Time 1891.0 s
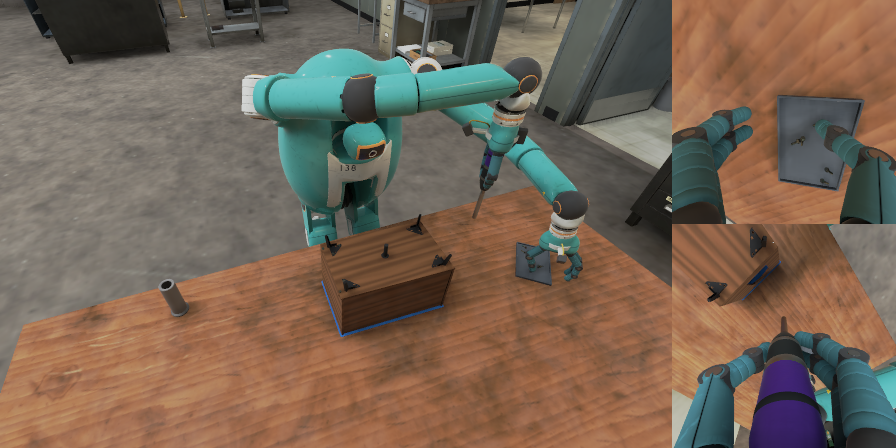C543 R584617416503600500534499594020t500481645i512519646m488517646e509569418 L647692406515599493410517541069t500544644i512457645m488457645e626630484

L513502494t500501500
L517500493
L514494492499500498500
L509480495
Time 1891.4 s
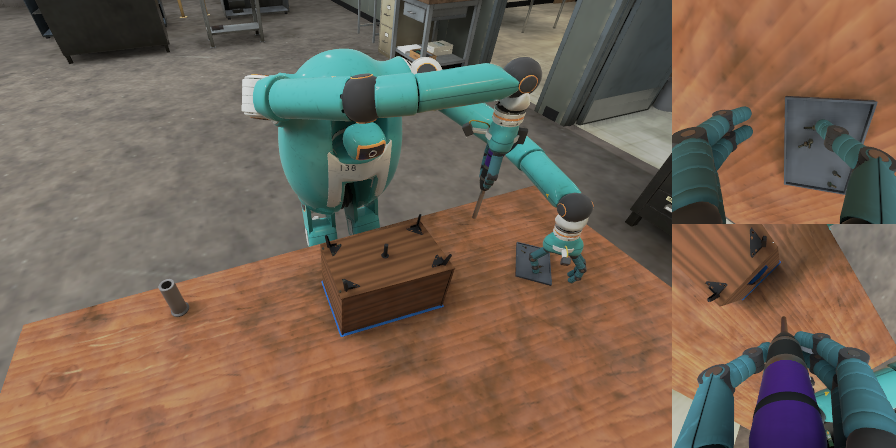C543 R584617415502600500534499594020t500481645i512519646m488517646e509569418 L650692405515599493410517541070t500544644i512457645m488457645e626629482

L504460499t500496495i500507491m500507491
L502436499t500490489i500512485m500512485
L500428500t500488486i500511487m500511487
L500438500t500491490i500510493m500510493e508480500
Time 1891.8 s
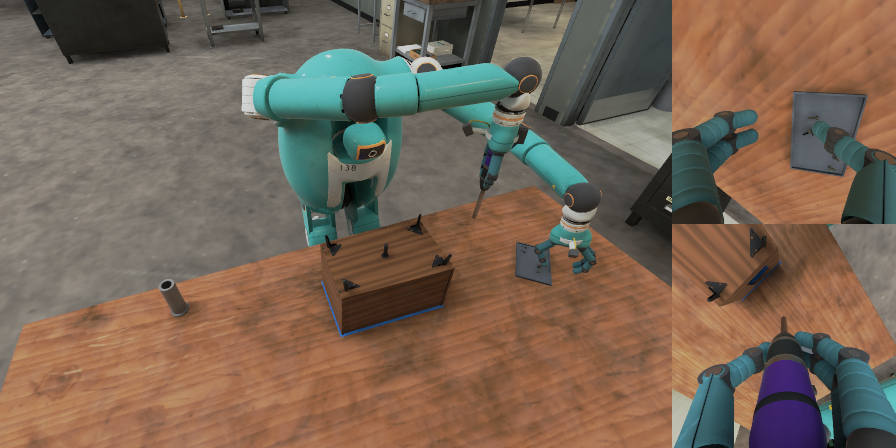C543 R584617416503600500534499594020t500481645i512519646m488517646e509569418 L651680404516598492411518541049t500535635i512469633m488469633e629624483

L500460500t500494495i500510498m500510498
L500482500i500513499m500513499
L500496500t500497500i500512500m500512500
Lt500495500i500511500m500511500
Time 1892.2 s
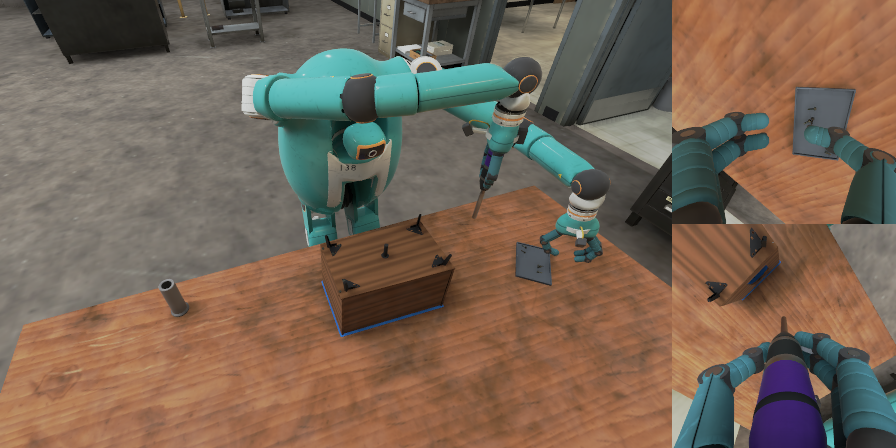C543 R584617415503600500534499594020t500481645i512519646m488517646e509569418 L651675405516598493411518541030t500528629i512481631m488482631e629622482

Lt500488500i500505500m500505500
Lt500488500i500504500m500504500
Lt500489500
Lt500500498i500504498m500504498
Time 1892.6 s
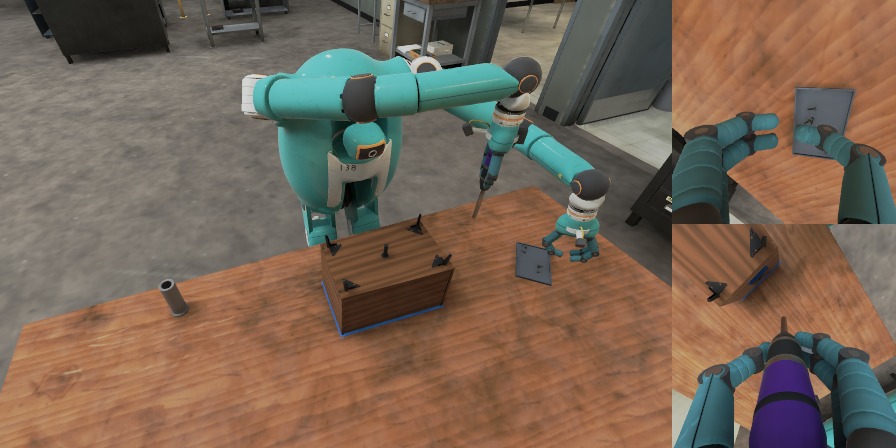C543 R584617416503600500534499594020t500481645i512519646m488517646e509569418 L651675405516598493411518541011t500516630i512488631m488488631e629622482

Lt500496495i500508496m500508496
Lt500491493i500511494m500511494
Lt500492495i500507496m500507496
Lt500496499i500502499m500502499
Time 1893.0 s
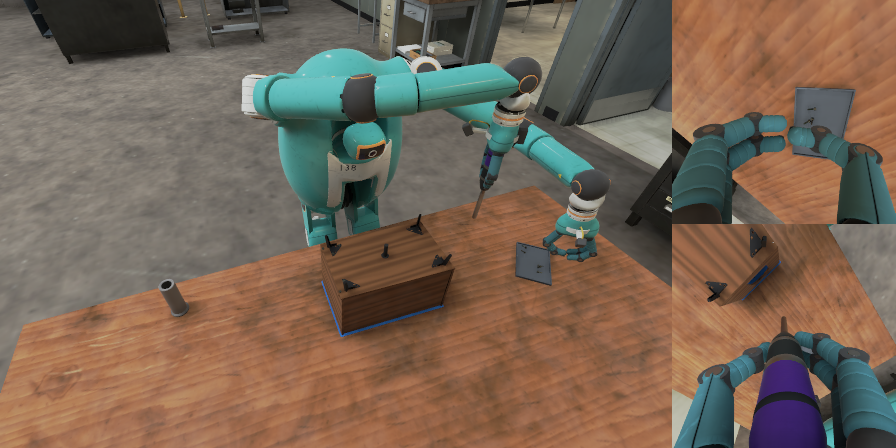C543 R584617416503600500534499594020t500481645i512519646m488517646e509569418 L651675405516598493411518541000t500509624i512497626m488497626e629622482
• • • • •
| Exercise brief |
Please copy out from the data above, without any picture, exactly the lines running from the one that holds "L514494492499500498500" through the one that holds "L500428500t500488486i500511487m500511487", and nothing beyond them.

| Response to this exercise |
L514494492499500498500
L509480495
Time 1891.4 s
C543 R584617415502600500534499594020t500481645i512519646m488517646e509569418 L650692405515599493410517541070t500544644i512457645m488457645e626629482

L504460499t500496495i500507491m500507491
L502436499t500490489i500512485m500512485
L500428500t500488486i500511487m500511487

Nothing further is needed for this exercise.